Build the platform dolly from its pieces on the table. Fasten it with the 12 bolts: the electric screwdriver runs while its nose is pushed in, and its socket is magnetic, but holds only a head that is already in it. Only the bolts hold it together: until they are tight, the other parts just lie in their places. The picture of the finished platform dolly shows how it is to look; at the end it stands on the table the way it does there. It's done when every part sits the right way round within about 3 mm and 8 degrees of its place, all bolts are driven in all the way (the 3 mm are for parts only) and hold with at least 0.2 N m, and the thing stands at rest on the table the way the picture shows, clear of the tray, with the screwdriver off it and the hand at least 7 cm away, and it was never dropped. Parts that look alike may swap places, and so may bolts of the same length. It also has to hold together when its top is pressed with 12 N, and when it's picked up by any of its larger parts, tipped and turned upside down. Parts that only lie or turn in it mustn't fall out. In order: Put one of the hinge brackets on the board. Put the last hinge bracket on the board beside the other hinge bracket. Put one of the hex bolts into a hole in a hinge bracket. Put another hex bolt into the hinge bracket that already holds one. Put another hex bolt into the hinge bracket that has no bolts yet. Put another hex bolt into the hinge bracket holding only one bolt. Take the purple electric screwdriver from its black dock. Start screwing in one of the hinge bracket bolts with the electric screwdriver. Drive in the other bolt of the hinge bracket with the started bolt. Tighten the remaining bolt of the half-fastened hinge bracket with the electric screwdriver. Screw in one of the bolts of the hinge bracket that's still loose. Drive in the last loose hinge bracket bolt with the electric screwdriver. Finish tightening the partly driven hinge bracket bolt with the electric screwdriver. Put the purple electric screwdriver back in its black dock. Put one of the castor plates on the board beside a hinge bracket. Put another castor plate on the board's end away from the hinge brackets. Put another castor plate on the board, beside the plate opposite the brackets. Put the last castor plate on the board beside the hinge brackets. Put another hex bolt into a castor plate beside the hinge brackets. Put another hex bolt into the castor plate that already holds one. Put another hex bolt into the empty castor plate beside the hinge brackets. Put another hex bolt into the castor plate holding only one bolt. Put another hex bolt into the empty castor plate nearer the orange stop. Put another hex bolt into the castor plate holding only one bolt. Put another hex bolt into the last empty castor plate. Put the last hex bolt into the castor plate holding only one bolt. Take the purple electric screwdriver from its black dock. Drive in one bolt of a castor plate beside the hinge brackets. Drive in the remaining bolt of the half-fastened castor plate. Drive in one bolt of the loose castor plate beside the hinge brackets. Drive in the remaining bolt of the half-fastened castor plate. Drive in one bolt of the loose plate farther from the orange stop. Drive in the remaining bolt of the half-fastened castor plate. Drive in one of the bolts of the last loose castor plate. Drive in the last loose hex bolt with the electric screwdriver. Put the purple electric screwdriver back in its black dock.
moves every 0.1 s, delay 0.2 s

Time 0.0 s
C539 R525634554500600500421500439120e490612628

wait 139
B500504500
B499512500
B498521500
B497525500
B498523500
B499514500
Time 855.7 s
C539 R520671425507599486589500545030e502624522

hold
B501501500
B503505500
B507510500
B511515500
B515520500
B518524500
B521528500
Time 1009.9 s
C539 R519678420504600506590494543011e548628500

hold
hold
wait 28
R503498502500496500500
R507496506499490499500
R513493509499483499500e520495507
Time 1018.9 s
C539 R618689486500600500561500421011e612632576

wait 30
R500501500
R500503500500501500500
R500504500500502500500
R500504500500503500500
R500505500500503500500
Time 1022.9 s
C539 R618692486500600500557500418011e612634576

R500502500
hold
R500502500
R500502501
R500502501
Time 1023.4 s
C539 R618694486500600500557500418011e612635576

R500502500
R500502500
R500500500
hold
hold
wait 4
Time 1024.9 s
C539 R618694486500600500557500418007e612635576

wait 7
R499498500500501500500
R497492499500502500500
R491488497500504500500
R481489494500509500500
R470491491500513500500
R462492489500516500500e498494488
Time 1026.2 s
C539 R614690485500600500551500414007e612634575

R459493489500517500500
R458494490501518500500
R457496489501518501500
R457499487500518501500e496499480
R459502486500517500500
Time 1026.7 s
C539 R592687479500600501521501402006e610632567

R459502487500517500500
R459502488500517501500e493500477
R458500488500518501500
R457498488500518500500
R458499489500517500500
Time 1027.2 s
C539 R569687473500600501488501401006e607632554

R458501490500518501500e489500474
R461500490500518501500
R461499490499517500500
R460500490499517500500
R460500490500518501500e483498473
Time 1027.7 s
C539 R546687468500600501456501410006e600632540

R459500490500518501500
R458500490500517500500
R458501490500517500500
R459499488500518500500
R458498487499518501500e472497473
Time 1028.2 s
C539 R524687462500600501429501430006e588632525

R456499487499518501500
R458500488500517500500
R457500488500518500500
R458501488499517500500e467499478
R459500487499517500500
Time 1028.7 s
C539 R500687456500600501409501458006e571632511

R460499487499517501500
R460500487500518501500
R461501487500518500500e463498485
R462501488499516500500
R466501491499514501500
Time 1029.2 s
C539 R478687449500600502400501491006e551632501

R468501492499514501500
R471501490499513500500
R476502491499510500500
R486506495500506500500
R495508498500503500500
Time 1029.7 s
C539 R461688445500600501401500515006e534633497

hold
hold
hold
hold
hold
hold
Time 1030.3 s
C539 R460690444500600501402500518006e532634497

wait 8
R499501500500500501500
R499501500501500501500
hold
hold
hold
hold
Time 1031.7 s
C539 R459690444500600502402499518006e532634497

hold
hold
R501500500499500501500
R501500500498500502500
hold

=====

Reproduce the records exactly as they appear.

Build the platform dolly from its pieces on the table. Fasten it with the 12 bolts: the electric screwdriver runs while its nose is pushed in, and its socket is magnetic, but holds only a head that is already in it. Only the bolts hold it together: until they are tight, the other parts just lie in their places. The picture of the finished platform dolly shows how it is to look; at the end it stands on the table the way it does there. It's done when every part sits the right way round within about 3 mm and 8 degrees of its place, all bolts are driven in all the way (the 3 mm are for parts only) and hold with at least 0.2 N m, and the thing stands at rest on the table the way the picture shows, clear of the tray, with the screwdriver off it and the hand at least 7 cm away, and it was never dropped. Parts that look alike may swap places, and so may bolts of the same length. It also has to hold together when its top is pressed with 12 N, and when it's picked up by any of its larger parts, tipped and turned upside down. Parts that only lie or turn in it mustn't fall out. In order: Put one of the hinge brackets on the board. Put the last hinge bracket on the board beside the other hinge bracket. Put one of the hex bolts into a hole in a hinge bracket. Put another hex bolt into the hinge bracket that already holds one. Put another hex bolt into the hinge bracket that has no bolts yet. Put another hex bolt into the hinge bracket holding only one bolt. Take the purple electric screwdriver from its black dock. Start screwing in one of the hinge bracket bolts with the electric screwdriver. Drive in the other bolt of the hinge bracket with the started bolt. Tighten the remaining bolt of the half-fastened hinge bracket with the electric screwdriver. Screw in one of the bolts of the hinge bracket that's still loose. Drive in the last loose hinge bracket bolt with the electric screwdriver. Finish tightening the partly driven hinge bracket bolt with the electric screwdriver. Put the purple electric screwdriver back in its black dock. Put one of the castor plates on the board beside a hinge bracket. Put another castor plate on the board's end away from the hinge brackets. Put another castor plate on the board, beside the plate opposite the brackets. Put the last castor plate on the board beside the hinge brackets. Put another hex bolt into a castor plate beside the hinge brackets. Put another hex bolt into the castor plate that already holds one. Put another hex bolt into the empty castor plate beside the hinge brackets. Put another hex bolt into the castor plate holding only one bolt. Put another hex bolt into the empty castor plate nearer the orange stop. Put another hex bolt into the castor plate holding only one bolt. Put another hex bolt into the last empty castor plate. Put the last hex bolt into the castor plate holding only one bolt. Take the purple electric screwdriver from its black dock. Drive in one bolt of a castor plate beside the hinge brackets. Drive in the remaining bolt of the half-fastened castor plate. Drive in one bolt of the loose castor plate beside the hinge brackets. Drive in the remaining bolt of the half-fastened castor plate. Drive in one bolt of the loose plate farther from the orange stop. Drive in the remaining bolt of the half-fastened castor plate. Drive in one of the bolts of the last loose castor plate. Drive in the last loose hex bolt with the electric screwdriver. Put the purple electric screwdriver back in its black dock.
moves every 0.1 s, delay 0.2 s

Time 0.0 s
C539 R525634554500600500421500439120e490612628

wait 139
B500504500
B499512500
B498521500
B497525500
B498523500
B499514500
Time 855.7 s
C539 R520671425507599486589500545030e502624522

hold
B501501500
B503505500
B507510500
B511515500
B515520500
B518524500
B521528500
Time 1009.9 s
C539 R519678420504600506590494543011e548628500

hold
hold
wait 28
R503498502500496500500
R507496506499490499500
R513493509499483499500e520495507
Time 1018.9 s
C539 R618689486500600500561500421011e612632576

wait 30
R500501500
R500503500500501500500
R500504500500502500500
R500504500500503500500
R500505500500503500500
Time 1022.9 s
C539 R618692486500600500557500418011e612634576

R500502500
hold
R500502500
R500502501
R500502501
Time 1023.4 s
C539 R618694486500600500557500418011e612635576

R500502500
R500502500
R500500500
hold
hold
wait 4
Time 1024.9 s
C539 R618694486500600500557500418007e612635576

wait 7
R499498500500501500500
R497492499500502500500
R491488497500504500500
R481489494500509500500
R470491491500513500500
R462492489500516500500e498494488
Time 1026.2 s
C539 R614690485500600500551500414007e612634575

R459493489500517500500
R458494490501518500500
R457496489501518501500
R457499487500518501500e496499480
R459502486500517500500
Time 1026.7 s
C539 R592687479500600501521501402006e610632567

R459502487500517500500
R459502488500517501500e493500477
R458500488500518501500
R457498488500518500500
R458499489500517500500
Time 1027.2 s
C539 R569687473500600501488501401006e607632554

R458501490500518501500e489500474
R461500490500518501500
R461499490499517500500
R460500490499517500500
R460500490500518501500e483498473
Time 1027.7 s
C539 R546687468500600501456501410006e600632540

R459500490500518501500
R458500490500517500500
R458501490500517500500
R459499488500518500500
R458498487499518501500e472497473
Time 1028.2 s
C539 R524687462500600501429501430006e588632525

R456499487499518501500
R458500488500517500500
R457500488500518500500
R458501488499517500500e467499478
R459500487499517500500
Time 1028.7 s
C539 R500687456500600501409501458006e571632511

R460499487499517501500
R460500487500518501500
R461501487500518500500e463498485
R462501488499516500500
R466501491499514501500
Time 1029.2 s
C539 R478687449500600502400501491006e551632501

R468501492499514501500
R471501490499513500500
R476502491499510500500
R486506495500506500500
R495508498500503500500
Time 1029.7 s
C539 R461688445500600501401500515006e534633497

hold
hold
hold
hold
hold
hold
Time 1030.3 s
C539 R460690444500600501402500518006e532634497

wait 8
R499501500500500501500
R499501500501500501500
hold
hold
hold
hold
Time 1031.7 s
C539 R459690444500600502402499518006e532634497

hold
hold
R501500500499500501500
R501500500498500502500
hold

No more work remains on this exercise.